My daughters, who are now teenagers, have watched the videos and I’m afraid they have found out that their father cheats on me when he is away for work.
This woman promotes herself as ‘an inspiration to girls’ because she is a woman in the pilot industry, which I find extremely infuriating as she has destroyed my marriage with no regard for me or my girls.
Every time I tell my husband I’ve had enough of his cheating, he insists that he wants to stay together and raise our daughters as a “united force,” and although his extramarital affair at work is no secret, he is furious. I told my own mother and sisters because he “looks bad.”
I was planning on divorcing him as soon as my daughters leave our house, but I’m not sure I can wait until then. I’m at my wits end.
Should I confront his mistress and tell her to leave my family alone, or should I divorce my husband and risk harming our daughters…or should I persevere until the girls are out of the house and then let karma take its course?
By,
Fling lethality
Dear Fling Lethality,
I am so sorry that you are going through this and that you are in a marriage where you are not respected.
It’s easy for women to blame the other woman in these situations, and while we may not condone her behavior, in reality it’s your husband making one bad decision after another. And it is you who chose to live with it.

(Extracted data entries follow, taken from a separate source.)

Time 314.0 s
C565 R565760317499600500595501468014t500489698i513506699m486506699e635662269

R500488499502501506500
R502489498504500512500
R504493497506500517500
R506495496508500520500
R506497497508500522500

I guarantee that sweeping this under the rug and putting on a brave face will do more damage to your psyche, and probably to your daughters, than you realize.
You deserve to be loved, appreciated and respected, and a man who consistently has affairs is not showing you respect or appreciation.
Appearing in his mistress’s videos is another slap in the face, and you simply deserve better.
Before you make a decision about what to do, I would like you to find a therapist who can help you discover what has led you to believe that you deserve only breadcrumbs. Why put up with unacceptable behavior?
As for your daughters, children are much more observant than we give them credit for.
I don’t know how old your daughters are, but I guarantee they know a lot more than you think. They may even have their own psychological scars from your husband’s infidelity, which will affect their relationships in the future.
Focus on healing yourself and finding a sense of self-worth. Nothing sets a better example for daughters than a mother who finds the strength to walk away and build a life surrounded by people who treat her with respect.